[lbo-talk] Harry Potter, Metritocracy, and Reward

ravi ravi at platosbeard.org
Wed Aug 22 20:18:53 PDT 2007


On 22 Aug, 2007, at 22:40 PM, andie nachgeborenen wrote:
> <...>
> Me, I'm a thoroughgoing elitist and inegalitarian. I
> don't think that cornering a market in skill, etc.
> should give anyone the right to monopolize all the
> good things in life, much less to pass it on to one's
> undeserving children. But I think that accomplishment
> deserves honor, contribution deserves material reward,
> inequality can be based on desert as well as need, and
> lots of other bourgeois ideology. But I never said i
> wasn't a bourgeois liberal.
>
>> On Aug 22, 2007, at 2:32 PM, joanna wrote:
>>
>>> I've never been able to get through a Harry Potter
>> book. How is it
>>> subversive. To me it just looks like prep school
>> with magic brew.
>>> There's still the meritocracy.
>>>

Subversive? Harry Potter. Titanic. Madonna... It's all subversive, alright. You should take a page from Andie's book and join me in being elitist and take pride in not being able to get through this sort of mass consumption pulp! ;-)

The problem I have with Andie's post above is the question begging. Andie, before we can say things like "accomplishment deserves honor [sic]", we have to address the issue of what accomplishment is and where it gains identity in a continuous spectrum of activity. I have been around long enough now that I have seen the reality behind the celebration of various "accomplished individuals" (e.g: "Tim Berners- Lee is the father of the Web!", "XYZ was awarded the Nobel Prize", etc) ... and frankly, it's mostly a joke.

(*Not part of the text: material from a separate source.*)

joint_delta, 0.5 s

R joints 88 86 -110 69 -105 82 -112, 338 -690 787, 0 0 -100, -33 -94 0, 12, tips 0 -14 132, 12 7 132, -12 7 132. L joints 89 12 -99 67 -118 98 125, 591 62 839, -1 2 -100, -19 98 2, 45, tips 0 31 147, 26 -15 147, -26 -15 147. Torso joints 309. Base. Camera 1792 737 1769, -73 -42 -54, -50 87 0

But really, there are two issues, I believe, at play here: the idea of the relation of skill to recognition, and the separate idea of the distribution and value of skills. Andie writes that he has no problem with individuals being better than other individuals at certain things. I would say though that that would be entirely agreeable if everyone was better than everyone else at some particular thing -- some particular thing that is of value. What offends the sensibility of equality (of outcome) is the idea or possibility that some people are better than a whole lot of others at things that matter greatly (in a particular scheme) and that a whole lot are good at nothing much (of value by that same scheme) at all.